I have been deeply disappointed by the reports of the JoongAng Daily about the issue, because most of the reports were focused only on the side effects caused by the law, on outright opposition to the law and an editorial that supported prostitution.
The JoongAng Daily reported on many of the protests by prostitutes who argued for their right to make a living. The article “Prostitutes take protest to National Assembly” on Oct. 7 quotes a prostitute as saying, “The new law is only helping some women's rights groups to grow.”
Reporting on the issue like this only focuses on the conflict between prostitutes and women’s right organizations. In contrast, few articles mention the male consumers who use women’s bodies for their sexual desires.
In fact, the JoongAng Daily even seems to support prostitution outright in its editorial “Facing Reality in the Sex Trade” (Oct. 10), saying “[In the 20th century], there is no country where the [sex] industry has completely disappeared” and “the Netherlands and Germany have legalized the industry”.
But I think this notion is completely based on a male view. It is based on the assumption that men’s sexual desires are uncontrollable and that society should admit this “fact” and do something to help men satisfy their uncontrollable desires.
I think the articles should be more balanced and try to show other views about the new law. Most articles seem to only talk about the sellers (prostitutes) and keep silent about the buyers (men).
This can make readers think that this issue does not have any relationship with men although they are another key part of the new law.
And there are many people who think that prostitution is a system that sacrifices some “ruined” women for the convenience of a larger number of men.
Prostitution is a problem about human rights, equality, and social integration.
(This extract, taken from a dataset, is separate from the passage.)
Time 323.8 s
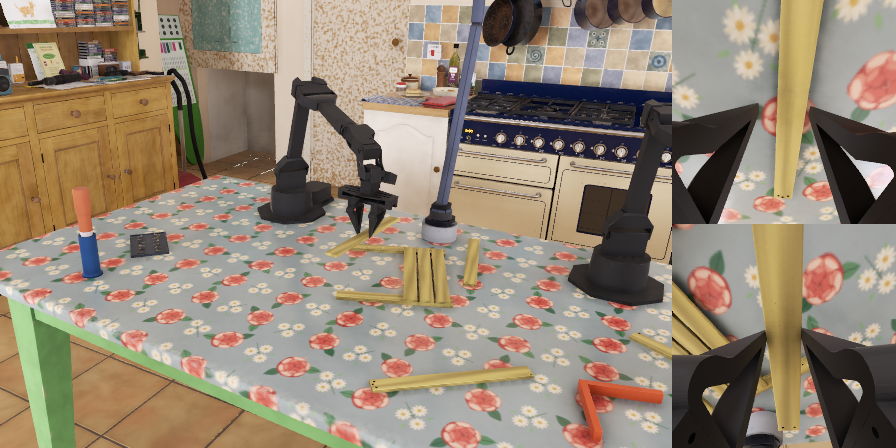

So, we should try to get rid of prostitution for a better future.
It is true that the new anti-prostitution law cannot make the prostitution industry disappear completely. And it is natural that there will be some resistance against the law.
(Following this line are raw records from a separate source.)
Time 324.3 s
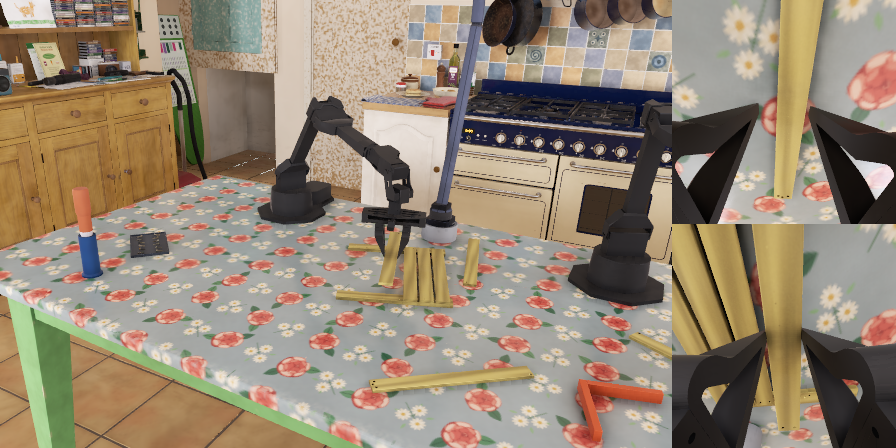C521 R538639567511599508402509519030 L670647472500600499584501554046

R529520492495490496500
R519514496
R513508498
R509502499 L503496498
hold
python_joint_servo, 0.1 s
Yet, it is not the role of media to exaggerate only one side of the matter and neglect the other side. There are also many benefits to banning prostitution, such as the prevention of severe human rights abuses.
So I hope the JoongAng Daily will begin to report the positive side of the anti-prostitution law, too. For example, it could introduce articles about sex education in other countries and the efforts of NGOs to support ex-prostitutes, rather than simply supporting prostitution as a natural result of men’s sexual desires.
That would make a more productive and healthier for society in the end.